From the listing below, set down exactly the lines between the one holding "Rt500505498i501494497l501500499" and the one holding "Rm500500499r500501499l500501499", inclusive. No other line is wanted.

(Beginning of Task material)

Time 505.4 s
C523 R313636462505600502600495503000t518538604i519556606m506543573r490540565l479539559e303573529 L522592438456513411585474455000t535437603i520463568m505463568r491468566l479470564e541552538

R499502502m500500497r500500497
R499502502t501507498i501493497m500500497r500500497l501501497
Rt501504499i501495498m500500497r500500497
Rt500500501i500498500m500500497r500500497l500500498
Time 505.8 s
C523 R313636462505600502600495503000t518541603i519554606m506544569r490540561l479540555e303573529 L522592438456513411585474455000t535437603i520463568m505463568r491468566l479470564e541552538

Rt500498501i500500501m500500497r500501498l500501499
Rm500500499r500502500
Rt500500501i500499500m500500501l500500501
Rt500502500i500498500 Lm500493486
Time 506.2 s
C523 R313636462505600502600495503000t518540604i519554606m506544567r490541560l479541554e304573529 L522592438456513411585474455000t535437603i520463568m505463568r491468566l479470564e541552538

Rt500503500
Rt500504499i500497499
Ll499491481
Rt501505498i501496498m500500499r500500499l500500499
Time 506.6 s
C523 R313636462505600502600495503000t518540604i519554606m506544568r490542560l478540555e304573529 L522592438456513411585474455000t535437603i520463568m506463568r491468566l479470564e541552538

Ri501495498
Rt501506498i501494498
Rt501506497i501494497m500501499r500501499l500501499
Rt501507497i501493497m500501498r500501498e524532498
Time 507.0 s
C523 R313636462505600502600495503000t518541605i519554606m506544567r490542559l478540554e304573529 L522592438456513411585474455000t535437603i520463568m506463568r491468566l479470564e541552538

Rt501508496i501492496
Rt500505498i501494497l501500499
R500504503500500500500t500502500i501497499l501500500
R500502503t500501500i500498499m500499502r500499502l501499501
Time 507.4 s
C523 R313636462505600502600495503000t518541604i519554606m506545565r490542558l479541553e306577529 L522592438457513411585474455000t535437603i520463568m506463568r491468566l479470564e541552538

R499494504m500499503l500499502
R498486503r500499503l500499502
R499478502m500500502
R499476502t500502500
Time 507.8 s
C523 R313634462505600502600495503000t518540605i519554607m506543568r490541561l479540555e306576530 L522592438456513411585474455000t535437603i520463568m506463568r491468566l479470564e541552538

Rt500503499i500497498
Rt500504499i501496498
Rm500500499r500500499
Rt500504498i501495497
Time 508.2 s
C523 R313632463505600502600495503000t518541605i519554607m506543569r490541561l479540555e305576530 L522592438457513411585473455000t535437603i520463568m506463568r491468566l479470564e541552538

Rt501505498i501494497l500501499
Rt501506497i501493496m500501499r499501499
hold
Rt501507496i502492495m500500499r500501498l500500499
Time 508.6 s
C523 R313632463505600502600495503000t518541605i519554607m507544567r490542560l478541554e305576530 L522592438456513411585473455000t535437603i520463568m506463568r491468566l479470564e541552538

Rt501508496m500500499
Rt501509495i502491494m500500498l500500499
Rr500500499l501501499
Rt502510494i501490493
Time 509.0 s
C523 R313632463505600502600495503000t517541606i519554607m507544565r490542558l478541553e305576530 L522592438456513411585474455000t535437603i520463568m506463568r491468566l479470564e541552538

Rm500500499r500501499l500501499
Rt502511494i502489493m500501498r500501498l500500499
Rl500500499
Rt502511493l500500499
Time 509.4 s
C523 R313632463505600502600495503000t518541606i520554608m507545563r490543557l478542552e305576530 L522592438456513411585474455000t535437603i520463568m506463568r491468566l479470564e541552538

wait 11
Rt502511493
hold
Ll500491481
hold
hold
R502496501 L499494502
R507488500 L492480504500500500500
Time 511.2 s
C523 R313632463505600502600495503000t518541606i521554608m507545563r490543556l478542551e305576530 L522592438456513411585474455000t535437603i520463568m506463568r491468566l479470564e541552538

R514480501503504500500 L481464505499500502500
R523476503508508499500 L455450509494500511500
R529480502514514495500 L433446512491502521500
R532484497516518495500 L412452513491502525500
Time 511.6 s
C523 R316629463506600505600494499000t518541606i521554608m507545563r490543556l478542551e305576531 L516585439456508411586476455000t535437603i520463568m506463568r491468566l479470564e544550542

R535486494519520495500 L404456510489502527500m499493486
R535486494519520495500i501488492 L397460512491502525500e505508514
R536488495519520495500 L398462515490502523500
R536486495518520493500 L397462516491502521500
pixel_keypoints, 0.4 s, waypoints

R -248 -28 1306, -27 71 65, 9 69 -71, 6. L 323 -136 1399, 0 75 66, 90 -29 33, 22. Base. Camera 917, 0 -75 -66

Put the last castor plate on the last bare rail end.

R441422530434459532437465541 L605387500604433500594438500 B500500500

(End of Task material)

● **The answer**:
Rt500505498i501494497l501500499
R500504503500500500500t500502500i501497499l501500500
R500502503t500501500i500498499m500499502r500499502l501499501
Time 507.4 s
C523 R313636462505600502600495503000t518541604i519554606m506545565r490542558l479541553e306577529 L522592438457513411585474455000t535437603i520463568m506463568r491468566l479470564e541552538

R499494504m500499503l500499502
R498486503r500499503l500499502
R499478502m500500502
R499476502t500502500
Time 507.8 s
C523 R313634462505600502600495503000t518540605i519554607m506543568r490541561l479540555e306576530 L522592438456513411585474455000t535437603i520463568m506463568r491468566l479470564e541552538

Rt500503499i500497498
Rt500504499i501496498
Rm500500499r500500499
Rt500504498i501495497
Time 508.2 s
C523 R313632463505600502600495503000t518541605i519554607m506543569r490541561l479540555e305576530 L522592438457513411585473455000t535437603i520463568m506463568r491468566l479470564e541552538

Rt501505498i501494497l500501499
Rt501506497i501493496m500501499r499501499
hold
Rt501507496i502492495m500500499r500501498l500500499
Time 508.6 s
C523 R313632463505600502600495503000t518541605i519554607m507544567r490542560l478541554e305576530 L522592438456513411585473455000t535437603i520463568m506463568r491468566l479470564e541552538

Rt501508496m500500499
Rt501509495i502491494m500500498l500500499
Rr500500499l501501499
Rt502510494i501490493
Time 509.0 s
C523 R313632463505600502600495503000t517541606i519554607m507544565r490542558l478541553e305576530 L522592438456513411585474455000t535437603i520463568m506463568r491468566l479470564e541552538

Rm500500499r500501499l500501499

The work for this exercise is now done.